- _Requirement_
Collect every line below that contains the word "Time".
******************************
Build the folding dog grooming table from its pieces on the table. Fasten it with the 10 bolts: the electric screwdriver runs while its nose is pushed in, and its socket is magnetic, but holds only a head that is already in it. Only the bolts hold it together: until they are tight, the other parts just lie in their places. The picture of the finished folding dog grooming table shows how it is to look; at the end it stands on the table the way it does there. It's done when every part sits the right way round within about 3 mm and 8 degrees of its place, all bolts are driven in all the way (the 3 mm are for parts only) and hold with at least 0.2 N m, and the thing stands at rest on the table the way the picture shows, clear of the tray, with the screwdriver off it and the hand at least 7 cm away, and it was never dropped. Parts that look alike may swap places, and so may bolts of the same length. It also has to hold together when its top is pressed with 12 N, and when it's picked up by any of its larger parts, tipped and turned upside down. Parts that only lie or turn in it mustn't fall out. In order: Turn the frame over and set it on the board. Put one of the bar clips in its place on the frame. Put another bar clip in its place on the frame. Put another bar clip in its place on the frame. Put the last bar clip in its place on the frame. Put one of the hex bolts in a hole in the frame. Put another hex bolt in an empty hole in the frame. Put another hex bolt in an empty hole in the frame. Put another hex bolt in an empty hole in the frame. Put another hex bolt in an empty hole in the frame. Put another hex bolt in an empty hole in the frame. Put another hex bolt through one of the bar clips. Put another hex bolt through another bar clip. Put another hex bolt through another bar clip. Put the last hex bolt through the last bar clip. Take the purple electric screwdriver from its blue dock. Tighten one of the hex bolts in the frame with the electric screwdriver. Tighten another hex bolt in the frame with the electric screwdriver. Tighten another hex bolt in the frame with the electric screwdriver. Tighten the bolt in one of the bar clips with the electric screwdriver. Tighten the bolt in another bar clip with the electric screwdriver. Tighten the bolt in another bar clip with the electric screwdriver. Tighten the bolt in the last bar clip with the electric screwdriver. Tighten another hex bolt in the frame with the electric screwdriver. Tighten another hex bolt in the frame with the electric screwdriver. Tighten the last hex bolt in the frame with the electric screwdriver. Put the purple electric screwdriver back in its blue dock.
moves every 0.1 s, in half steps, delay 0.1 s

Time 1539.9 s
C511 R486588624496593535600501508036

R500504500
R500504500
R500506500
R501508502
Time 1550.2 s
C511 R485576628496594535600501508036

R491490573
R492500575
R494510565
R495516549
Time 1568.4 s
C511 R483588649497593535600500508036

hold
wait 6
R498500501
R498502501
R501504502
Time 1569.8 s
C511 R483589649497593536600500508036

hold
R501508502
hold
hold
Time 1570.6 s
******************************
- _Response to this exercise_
Time 1539.9 s
Time 1550.2 s
Time 1568.4 s
Time 1569.8 s
Time 1570.6 s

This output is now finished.